Kings of Sparta were my fathers and brothers,

and I, Cynisca, winning the race with my chariot

of swift-footed horses, erected this statue.

I assert that I am the only woman in all Greece who won this crown.

While the epigram evokes Cynisca in the first person, some people have doubted whether these words belong to Cynisca. According to Pausanias, it was probably written by “some man or another.” Given the background on the other possible interests of Cynisca and Sparta, it's possible Cynisca played little to no role in working on the statues and their dedicatory inscriptions at all. At best, the poetic epigram was written with some instructions from Cynisca, or perhaps her brother, especially considering the formulaic script. Nonetheless, it doesn't diminish that the inscription reinforces the message shown in public spaces at both Olympia and Sparta that Cynisca's victory was on her own accord, further facilitating and motivating later generations of female Spartans and athletes and leading to the time period in which Pausanias later recorded the events.

== Apelles the artist ==
Apelles of Megara (also spelled Apelleas from the ancient Greek Ἀπελλῆς) created the statues of Cynisca including the bronze sculptures. The choice of Apelles suggests that Cynisca (or perhaps Agesilaus) had done some research to find an artist from an allied city who specialized in images of women. Apelles was fond of depicting women praying. This suggests the possibility that Cynisca was portrayed as praying to the gods in some form or another. However, all of Apelles' works are lost. All current perceptions are based on descriptions of Apelles’ art and his style, tendencies, and motivations as an artist.

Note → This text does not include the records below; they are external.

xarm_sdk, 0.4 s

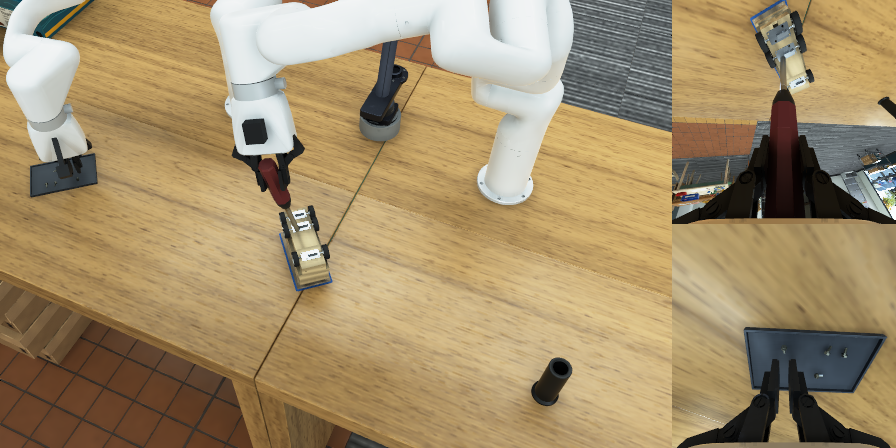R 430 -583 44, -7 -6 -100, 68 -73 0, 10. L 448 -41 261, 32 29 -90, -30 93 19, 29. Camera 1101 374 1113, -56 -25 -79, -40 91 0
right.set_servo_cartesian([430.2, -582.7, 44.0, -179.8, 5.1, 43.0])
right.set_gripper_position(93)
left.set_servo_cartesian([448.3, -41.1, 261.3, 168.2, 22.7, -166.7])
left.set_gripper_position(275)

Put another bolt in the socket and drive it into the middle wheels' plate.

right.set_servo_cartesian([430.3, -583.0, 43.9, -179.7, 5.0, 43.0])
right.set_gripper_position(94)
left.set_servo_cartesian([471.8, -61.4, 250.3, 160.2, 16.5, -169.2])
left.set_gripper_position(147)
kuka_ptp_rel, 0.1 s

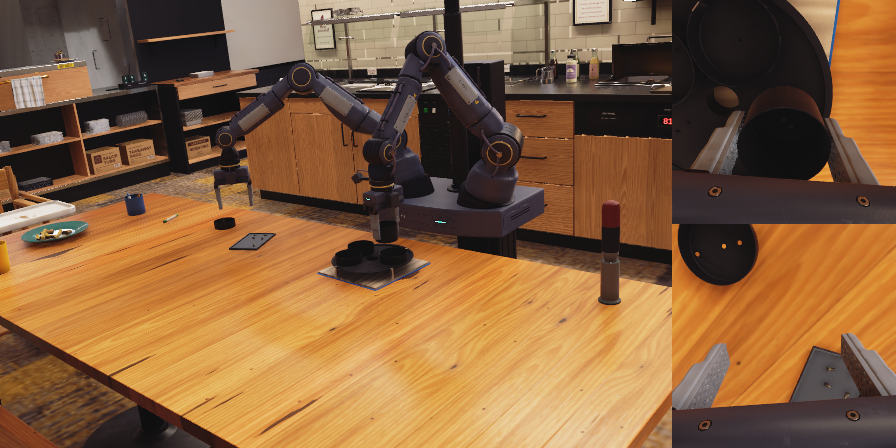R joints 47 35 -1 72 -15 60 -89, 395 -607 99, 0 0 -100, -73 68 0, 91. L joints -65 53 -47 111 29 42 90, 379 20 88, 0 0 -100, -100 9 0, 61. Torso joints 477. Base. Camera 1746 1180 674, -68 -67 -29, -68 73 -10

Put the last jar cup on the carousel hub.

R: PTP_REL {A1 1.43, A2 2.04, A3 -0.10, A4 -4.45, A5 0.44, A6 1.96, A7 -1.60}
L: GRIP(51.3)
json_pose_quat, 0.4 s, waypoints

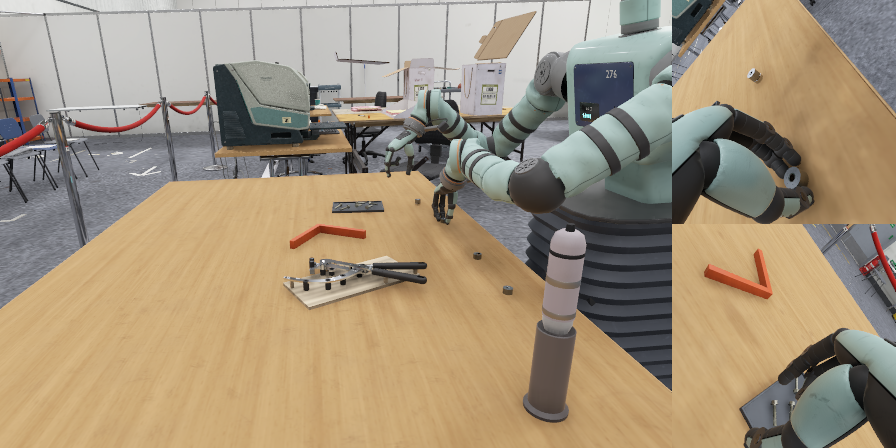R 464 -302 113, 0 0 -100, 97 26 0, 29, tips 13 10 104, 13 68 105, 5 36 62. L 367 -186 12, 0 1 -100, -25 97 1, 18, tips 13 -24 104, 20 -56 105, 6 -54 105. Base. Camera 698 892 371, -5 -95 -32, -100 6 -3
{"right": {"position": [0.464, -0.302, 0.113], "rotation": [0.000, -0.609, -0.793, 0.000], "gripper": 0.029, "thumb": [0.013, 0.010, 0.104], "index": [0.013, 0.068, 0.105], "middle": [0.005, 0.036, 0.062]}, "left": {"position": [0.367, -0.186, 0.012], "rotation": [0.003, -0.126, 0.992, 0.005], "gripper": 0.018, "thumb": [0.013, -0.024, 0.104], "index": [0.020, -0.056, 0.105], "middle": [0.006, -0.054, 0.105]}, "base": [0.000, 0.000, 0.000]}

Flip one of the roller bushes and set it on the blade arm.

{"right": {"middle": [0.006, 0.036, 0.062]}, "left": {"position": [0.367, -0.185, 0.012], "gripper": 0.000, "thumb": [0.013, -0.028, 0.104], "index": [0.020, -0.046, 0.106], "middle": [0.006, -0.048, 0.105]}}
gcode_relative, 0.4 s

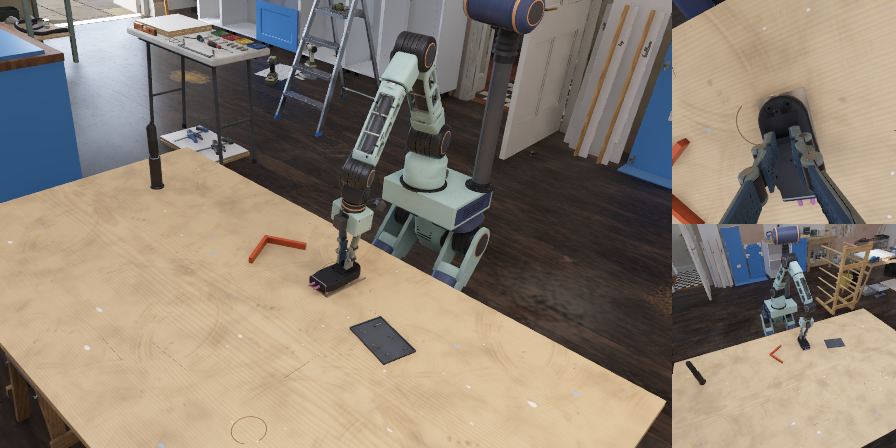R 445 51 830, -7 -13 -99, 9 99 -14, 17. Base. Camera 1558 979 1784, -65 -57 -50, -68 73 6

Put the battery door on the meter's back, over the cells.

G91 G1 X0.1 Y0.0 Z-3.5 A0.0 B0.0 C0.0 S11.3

== Timing and location of the sculptures ==
The statues of Cynisca were most likely erected after her death. The larger statue stood in the center of the polis at the Platanistas which was close to the Dromos, where young girls ran in their leisure time, close to the tomb of Alkman, the educator of young girls, and close to the sanctuary of Helen, who was considered a model for young females in Sparta. Not only was she the first female Olympic victor in her sport, but her monuments were the first dedicated to female victory in pan-Hellenic competitions. This prominent location likely played an important role in how the stories of Cynisca evolved over the centuries into a heroic pioneer of female athletics in ancient Greece.

== Cultural impact ==
Whether Cynisca competed on her own accord or not and to what extent there were other influences and incentives for Sparta and her family, her success and the physical commemoration of her victories in prominent public spaces seemed to have played a role in inspiring the later successful female athletes in the Olympics in the 4th century. As Sarah Pomeroy writes, “In Greece it was not uncommon to treat athletes as heroes, but Cynisca was the first woman to be elevated to this status.” According to Pausanias, many Greek women, especially from Sparta, won Olympic chariot races after Cynisca. One of these female victors, Euryleonis who won in 368 B.C., was commemorated with a statue of her own on the Acropolis, a traditional monument site for male achievement. Pausanias even notes that after the Greco-Persian War, in Lacedaemon, a region in Sparta where one of the statues stood, the people were “the keenest breeders of horses,” noting Cynisca's impact on the region.

The incomplete information, both from what Pausanias and his contemporaries received in the second century A.D., and what current scholars know, point to how a monument in public space can craft and accelerate narratives based on the interpretation that's readily available on the monument. In the case of the Cynisca honors, the story of a triumphant champion is that readily available interpretation, while the more complex background for what occurred at the time requires deeper digging, and therefore often gets left behind by recorders of history like Pausanias.